Sometimes Numa Numa Makes You Cry 2:30 minutes 2006
The Romanian/Moldavian band O-Zone released a number called Dragostea Din Tei, that is sometimes named as their second best tune. But it didn’t blow up until Gary Brolsma’s released it as Numa Numa, featuring who else but himself lipsynching with traditional Youtubed overzealousness. It went viral, and is (at the time of this writing) the second most watched vid of all time, gathering 700 million views. The artists offer a multi-screen remix with English and Romanian subtitles so we can sing along. Their remake closes with a wincing solo performance from a TV program named “Superstar,” by a young blonde man whose dreams are eight sizes larger than his talent. But wait. Are those tears underneath all that teen cheer?

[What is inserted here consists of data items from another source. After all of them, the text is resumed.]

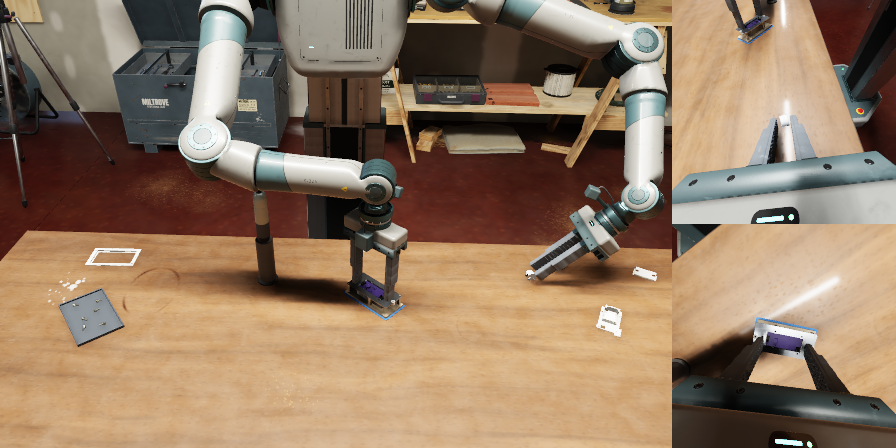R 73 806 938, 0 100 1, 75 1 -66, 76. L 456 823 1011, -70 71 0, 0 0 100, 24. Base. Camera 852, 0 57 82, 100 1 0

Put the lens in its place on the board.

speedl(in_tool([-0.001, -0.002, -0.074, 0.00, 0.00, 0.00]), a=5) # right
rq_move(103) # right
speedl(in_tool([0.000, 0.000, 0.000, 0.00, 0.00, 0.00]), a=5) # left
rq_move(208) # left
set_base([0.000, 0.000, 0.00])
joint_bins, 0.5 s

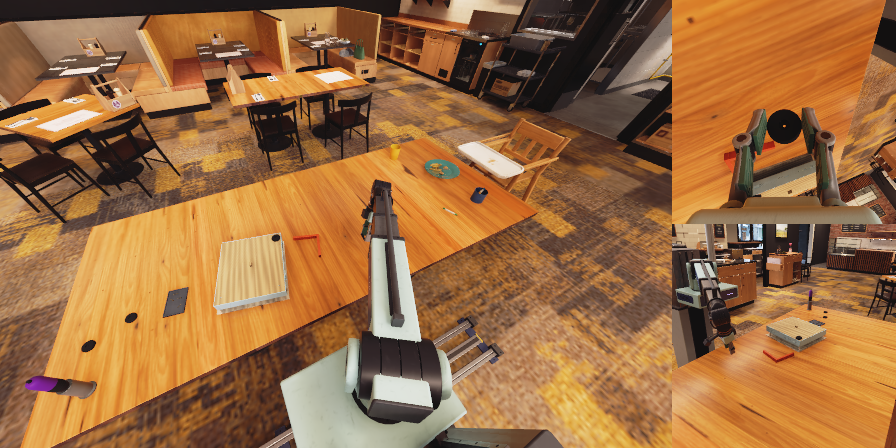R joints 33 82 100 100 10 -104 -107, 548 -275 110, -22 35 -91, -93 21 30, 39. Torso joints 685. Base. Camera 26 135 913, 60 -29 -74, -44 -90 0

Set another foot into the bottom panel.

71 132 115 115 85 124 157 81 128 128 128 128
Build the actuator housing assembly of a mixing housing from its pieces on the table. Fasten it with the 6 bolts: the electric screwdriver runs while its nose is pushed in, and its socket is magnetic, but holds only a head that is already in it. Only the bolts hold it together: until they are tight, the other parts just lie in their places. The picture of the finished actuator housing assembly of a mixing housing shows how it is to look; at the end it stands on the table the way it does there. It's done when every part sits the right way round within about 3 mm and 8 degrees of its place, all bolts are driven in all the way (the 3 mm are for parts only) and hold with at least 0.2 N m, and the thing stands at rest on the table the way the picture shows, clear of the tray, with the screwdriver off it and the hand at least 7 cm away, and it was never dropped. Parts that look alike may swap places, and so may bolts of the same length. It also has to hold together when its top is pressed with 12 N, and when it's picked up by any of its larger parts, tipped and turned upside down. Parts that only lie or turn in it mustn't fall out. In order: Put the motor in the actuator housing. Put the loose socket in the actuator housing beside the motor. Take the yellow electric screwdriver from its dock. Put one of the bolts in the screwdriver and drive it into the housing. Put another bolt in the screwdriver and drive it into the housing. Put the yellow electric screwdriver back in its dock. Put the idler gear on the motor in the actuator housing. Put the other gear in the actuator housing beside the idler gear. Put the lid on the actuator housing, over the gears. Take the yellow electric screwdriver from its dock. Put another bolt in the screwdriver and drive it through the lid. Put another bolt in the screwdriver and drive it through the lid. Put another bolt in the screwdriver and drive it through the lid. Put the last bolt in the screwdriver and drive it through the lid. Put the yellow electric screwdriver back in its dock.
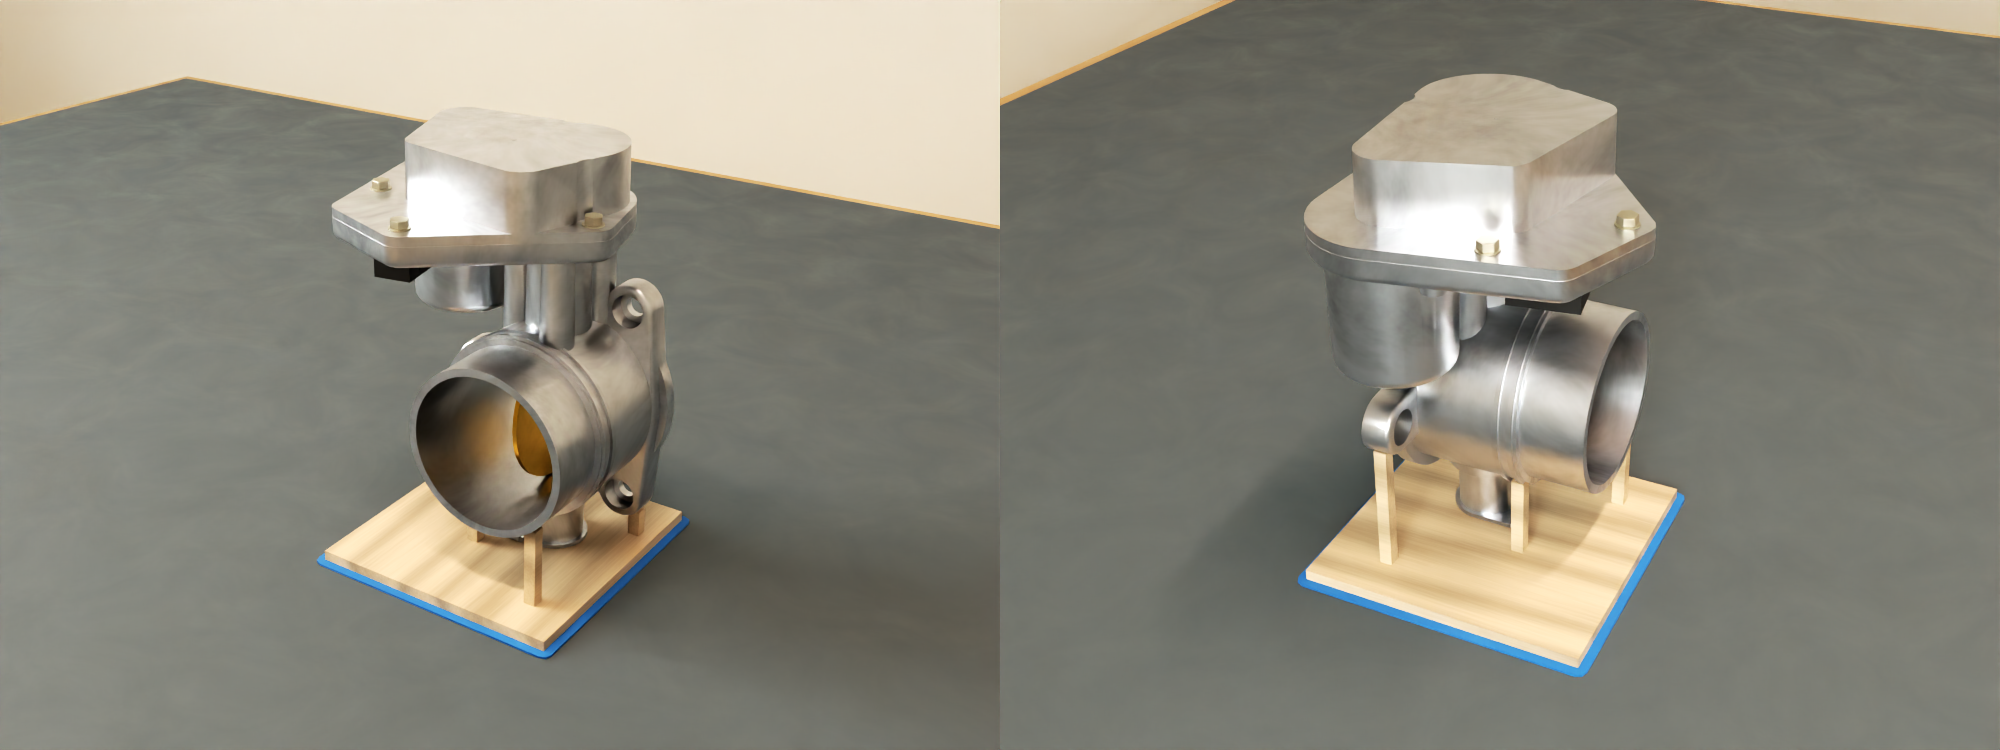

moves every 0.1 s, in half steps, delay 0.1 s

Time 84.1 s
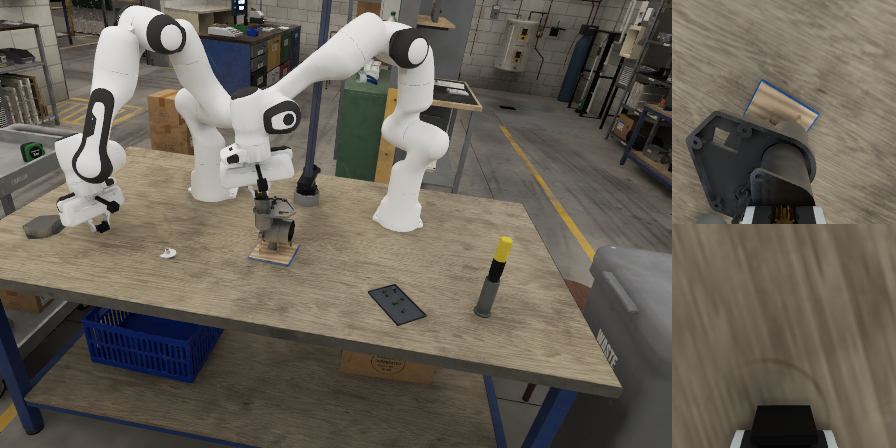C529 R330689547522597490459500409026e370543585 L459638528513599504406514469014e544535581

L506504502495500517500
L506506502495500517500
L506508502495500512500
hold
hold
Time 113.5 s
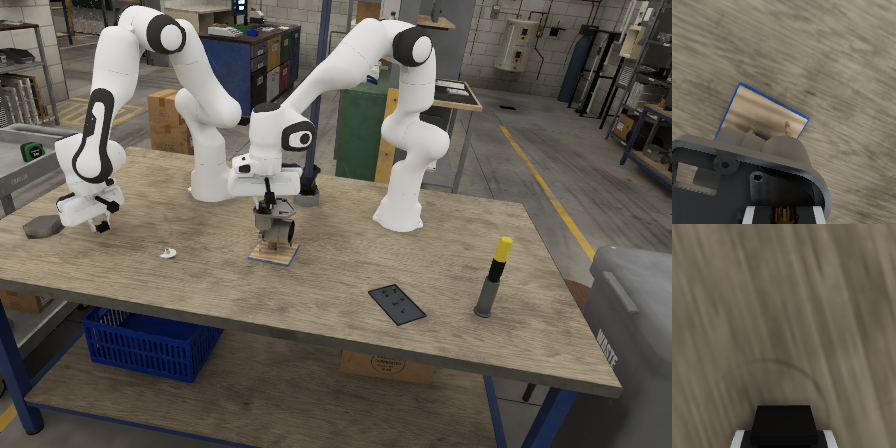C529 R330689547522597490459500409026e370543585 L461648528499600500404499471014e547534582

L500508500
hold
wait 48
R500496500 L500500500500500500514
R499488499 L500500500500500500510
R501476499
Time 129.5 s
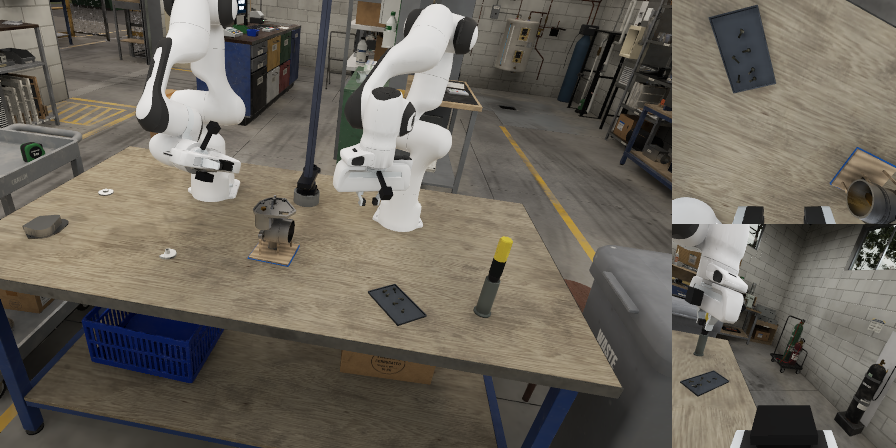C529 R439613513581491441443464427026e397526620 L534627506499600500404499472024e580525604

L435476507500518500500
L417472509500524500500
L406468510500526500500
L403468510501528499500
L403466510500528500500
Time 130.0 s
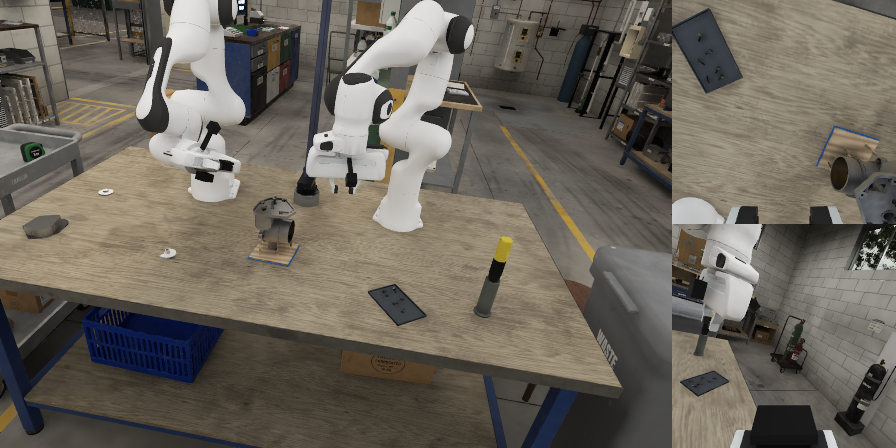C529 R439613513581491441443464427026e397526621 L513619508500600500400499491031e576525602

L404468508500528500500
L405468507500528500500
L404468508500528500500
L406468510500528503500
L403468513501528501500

Beauty Plus Pity 15 minutes 2009
Punctuated with nature beautiful pics showing sunlit deer being patiently tracked by smiling Norwegian hunters, Beauty offers an answering call of animations that voice animal longings. The hunters are dished in a computer driven muse that spreads like an oil slick over pictures of children and zoo animals. Between these two poles are God and the family, though the Old Testament hero appears here like Santa Claus on a diet, complete with red blazer and unkempt beard. He is not incidentally senile, out of touch, medicated, and wasting his magic on pretenders. The voices of dissent appear as a cappella numbers sung over primary coloured landscapes and melting portrait poses, including a winning riff on Philip Larkin’s well known ode to family “They Fuck You Up.” As the movie hopscotches between found footage hunting rites and animated asides, it is trying to dig in somewhere and find roots. Where is the larger design in all this, the promised relief of order? Children and animals are held out and then withdrawn as possible saviour portals. And in the absence of the divine, we are busy killing animals. Families, of course, are the incubators of these killers. “We all love children. We love them not because they are good, which they are not, but because, unlike adults, they can claim the potential to become good.” How can a movie filled with so much despair feel so fine?

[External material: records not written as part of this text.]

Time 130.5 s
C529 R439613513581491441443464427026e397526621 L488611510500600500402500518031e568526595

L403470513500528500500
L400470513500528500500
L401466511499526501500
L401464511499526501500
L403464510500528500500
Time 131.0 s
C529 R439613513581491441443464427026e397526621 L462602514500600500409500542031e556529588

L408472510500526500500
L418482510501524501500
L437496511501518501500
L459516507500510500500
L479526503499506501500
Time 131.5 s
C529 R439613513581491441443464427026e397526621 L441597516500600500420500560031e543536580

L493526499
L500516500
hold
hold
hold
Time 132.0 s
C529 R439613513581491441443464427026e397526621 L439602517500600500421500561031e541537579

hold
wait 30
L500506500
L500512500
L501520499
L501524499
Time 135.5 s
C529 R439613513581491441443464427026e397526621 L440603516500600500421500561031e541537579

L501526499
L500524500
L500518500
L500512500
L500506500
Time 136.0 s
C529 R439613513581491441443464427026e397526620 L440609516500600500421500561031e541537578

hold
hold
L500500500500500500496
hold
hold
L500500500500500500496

Lesser Apes 14 minutes 2010
While this movie went through several bravura versions in its inaugural year, its final deadline call has smoothed out the asides and diary trajectories and refashioned it as the closest thing to narrative the dynamic duo have yet managed. Farrah, a primatologist by trade, falls in love with her object of study, the female bonobo Meema. At last the unfulfilled promise of sex arrives via interspecies love. Propelled by three lengthy voice-over sessions, Lesser Apes slowly but surely turns toward questions of the law, the moral codes and legislatures that lie in and outside the body. The sexual revolution is led by self-named “perverts,” though it is striking just how often animals—human and ape alike—appear quite alone. The movie closes with a suite of lush diary throwaways: a bedazzled cat in the forest, corpses twitching, a scarred arm resting on the remains of a drink. A bilingual song quietly echoes that the singer would like to impart a moral lesson, but doesn’t know where to look for it. Oh well.